Riding the Rail

The Rapid Transit Project Rises Once Again

These station locations identified by the Rapid Transit Project team may be refined -- though not that much -- based on community input from a November workshop. While some of these neighborhoods might need, or welcome, transit-oriented development, others are bitterly opposed to it, and along most of the built-out heart of the A-Train route opportunities for major rebuilding are limited.
These station locations identified by the Rapid Transit Project team may be refined -- though not that much -- based on community input from a November workshop. While some of these neighborhoods might need, or welcome, transit-oriented development, others are bitterly opposed to it, and along most of the built-out heart of the A-Train route opportunities for major rebuilding are limited.

The most vehement and persistent opponents of Capital Metro's plans for a light-rail system -- such as the businesses along South Congress and the neighborhoods near the Eastside railyard -- argue that the A-Train is really a stealth fighter. Under the guise of bringing mobility, they fear, light rail will instead bring redevelopment that will gentrify them out of their homes and stores.

They're at least half right. In most of the nation's light-rail cities, redevelopment along the transit corridors has been a very explicit goal, aggressively pursued. The same could happen in Austin, and there are plenty of places along the proposed rail route where new or better development could be to everyone's benefit. The challenge before Capital Metro and the city of Austin is figuring out how to decide where those places are ... and aren't.

The city and Cap Met are partners in the current Rapid Transit Project study that's (finally) working out the details of the A-Train proposal -- belatedly completing the federally mandated (and funded) preliminary engineering/environmental impact study (PE/EIS) that Capital Metro began in 2000. The RTP is coming up with answers to the questions for which the transit authority had no answers last November, when its light-rail referendum was defeated by a mere 2,000 votes. (The Capital Metro board, with the support of the broad array of local leaders who supported rail the first time, voted earlier this year to proceed with the study; indeed, had they not, they would have had to pay the feds back what the authority had already spent.)

While anti-rail die-hards still think last year's loss should settle the matter, rail backers feel, logically enough, that there are at least 2,000 people out there who would have voted for the A-Train had they known where it was going to go, what it would look like, where the stations would be, and so on.
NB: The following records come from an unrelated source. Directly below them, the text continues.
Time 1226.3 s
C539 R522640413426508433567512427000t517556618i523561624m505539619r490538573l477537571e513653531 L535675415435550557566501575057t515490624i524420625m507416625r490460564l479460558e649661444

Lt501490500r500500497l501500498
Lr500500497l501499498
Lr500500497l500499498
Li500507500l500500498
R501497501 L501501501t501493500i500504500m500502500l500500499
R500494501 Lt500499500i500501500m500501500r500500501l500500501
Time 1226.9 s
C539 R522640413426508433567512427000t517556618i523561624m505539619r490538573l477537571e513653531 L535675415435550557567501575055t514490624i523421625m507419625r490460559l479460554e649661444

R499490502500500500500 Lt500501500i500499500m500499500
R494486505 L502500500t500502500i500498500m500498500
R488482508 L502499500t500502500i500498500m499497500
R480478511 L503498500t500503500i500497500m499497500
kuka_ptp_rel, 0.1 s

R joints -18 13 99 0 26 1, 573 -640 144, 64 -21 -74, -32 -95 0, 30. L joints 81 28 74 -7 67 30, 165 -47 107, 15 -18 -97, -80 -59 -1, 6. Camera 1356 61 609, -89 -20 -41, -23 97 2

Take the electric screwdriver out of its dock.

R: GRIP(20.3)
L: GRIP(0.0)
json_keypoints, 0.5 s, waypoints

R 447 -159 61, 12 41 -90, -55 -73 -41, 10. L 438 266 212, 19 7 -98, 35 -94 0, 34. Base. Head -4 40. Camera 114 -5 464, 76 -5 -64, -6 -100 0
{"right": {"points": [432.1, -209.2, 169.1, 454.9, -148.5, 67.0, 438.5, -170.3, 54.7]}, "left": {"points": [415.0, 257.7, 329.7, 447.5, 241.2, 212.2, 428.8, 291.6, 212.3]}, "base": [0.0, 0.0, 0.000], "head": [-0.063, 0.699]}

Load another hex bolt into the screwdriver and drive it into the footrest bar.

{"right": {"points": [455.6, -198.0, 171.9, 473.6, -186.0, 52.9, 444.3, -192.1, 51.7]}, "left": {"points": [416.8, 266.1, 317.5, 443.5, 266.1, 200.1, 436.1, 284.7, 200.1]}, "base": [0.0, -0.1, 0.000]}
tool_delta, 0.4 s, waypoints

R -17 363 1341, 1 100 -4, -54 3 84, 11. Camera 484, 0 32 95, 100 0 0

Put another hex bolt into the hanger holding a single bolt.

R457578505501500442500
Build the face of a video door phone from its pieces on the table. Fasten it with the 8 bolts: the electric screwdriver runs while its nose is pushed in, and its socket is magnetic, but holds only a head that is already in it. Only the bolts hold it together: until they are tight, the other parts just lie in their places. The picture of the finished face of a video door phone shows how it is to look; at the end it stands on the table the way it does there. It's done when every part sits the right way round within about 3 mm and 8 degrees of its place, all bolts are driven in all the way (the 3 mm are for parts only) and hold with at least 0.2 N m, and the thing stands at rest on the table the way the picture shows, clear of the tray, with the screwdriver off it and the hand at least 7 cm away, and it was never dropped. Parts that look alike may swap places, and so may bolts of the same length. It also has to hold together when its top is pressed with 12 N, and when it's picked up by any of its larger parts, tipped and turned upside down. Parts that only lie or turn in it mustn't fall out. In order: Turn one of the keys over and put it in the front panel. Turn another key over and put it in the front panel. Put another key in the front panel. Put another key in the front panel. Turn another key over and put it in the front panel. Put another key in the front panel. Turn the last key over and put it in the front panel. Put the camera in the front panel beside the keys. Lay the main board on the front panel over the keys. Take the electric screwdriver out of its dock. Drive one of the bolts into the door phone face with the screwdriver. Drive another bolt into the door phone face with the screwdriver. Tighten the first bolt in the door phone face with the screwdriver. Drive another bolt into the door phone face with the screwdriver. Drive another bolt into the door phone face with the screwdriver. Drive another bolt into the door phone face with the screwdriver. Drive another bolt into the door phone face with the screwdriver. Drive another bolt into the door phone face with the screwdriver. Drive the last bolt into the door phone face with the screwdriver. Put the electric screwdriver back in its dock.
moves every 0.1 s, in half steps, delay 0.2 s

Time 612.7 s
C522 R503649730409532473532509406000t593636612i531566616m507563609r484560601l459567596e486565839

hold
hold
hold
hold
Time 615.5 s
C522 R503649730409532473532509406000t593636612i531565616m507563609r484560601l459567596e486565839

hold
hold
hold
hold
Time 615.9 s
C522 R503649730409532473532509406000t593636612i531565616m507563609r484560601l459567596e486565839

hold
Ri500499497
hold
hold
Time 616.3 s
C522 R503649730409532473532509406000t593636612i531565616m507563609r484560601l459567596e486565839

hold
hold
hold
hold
Now, here come the answers. Or, as the RTP consultant team told the Capital Metro board last month, it's time for "moving beyond analysis paralysis."

The alignment for the starter line is settled, except that Capital Metro has not ruled out a route that goes around, rather than through, North Austin's firmly anti-rail Crestview neighborhood, or one that avoids South Congress in favor of the Union Pacific right-of-way just east of Lamar. (Both alternatives are slated for "further study.") As for the vehicle technology, the RTP is, to nobody's surprise, recommending a light- rail system, as opposed to one dependent on buses, monorails, peoplemovers, heavy rail, or the Segway Human Transporter.

Right now, the RTP team is readying its final recommendation on station locations; at a community workshop held Nov. 17, citizens looked at Cap Metro's initial recommendations (see map) and discussed possible changes, none of them massive. Which brings us, and the RTP, back to the redevelopment question. It's the areas around the stations -- not simply along the line -- that need to get a second look.


Development to Go

Some tracts along the A-Train route are such wastelands now that building a shiny new rendering plant might be an improvement. But when we talk about redevelopment as part and parcel of a transit-system strategy, we mean a specific kind of project. "Transit-oriented development," or TOD, is a bit of planning jargon that's become part of Austin's Smart Growth-era lingua franca -- for example, it's the "T" in the city's acronymic SMART Housing initiative -- but since we don't actually have any transit, it's hard to point to projects on the ground and say "This is what it means." The Capital Area Metropolitan Planning Organization glossary of transportation terms defines TOD simply as "types of development that enhance or support public transit use." Of course.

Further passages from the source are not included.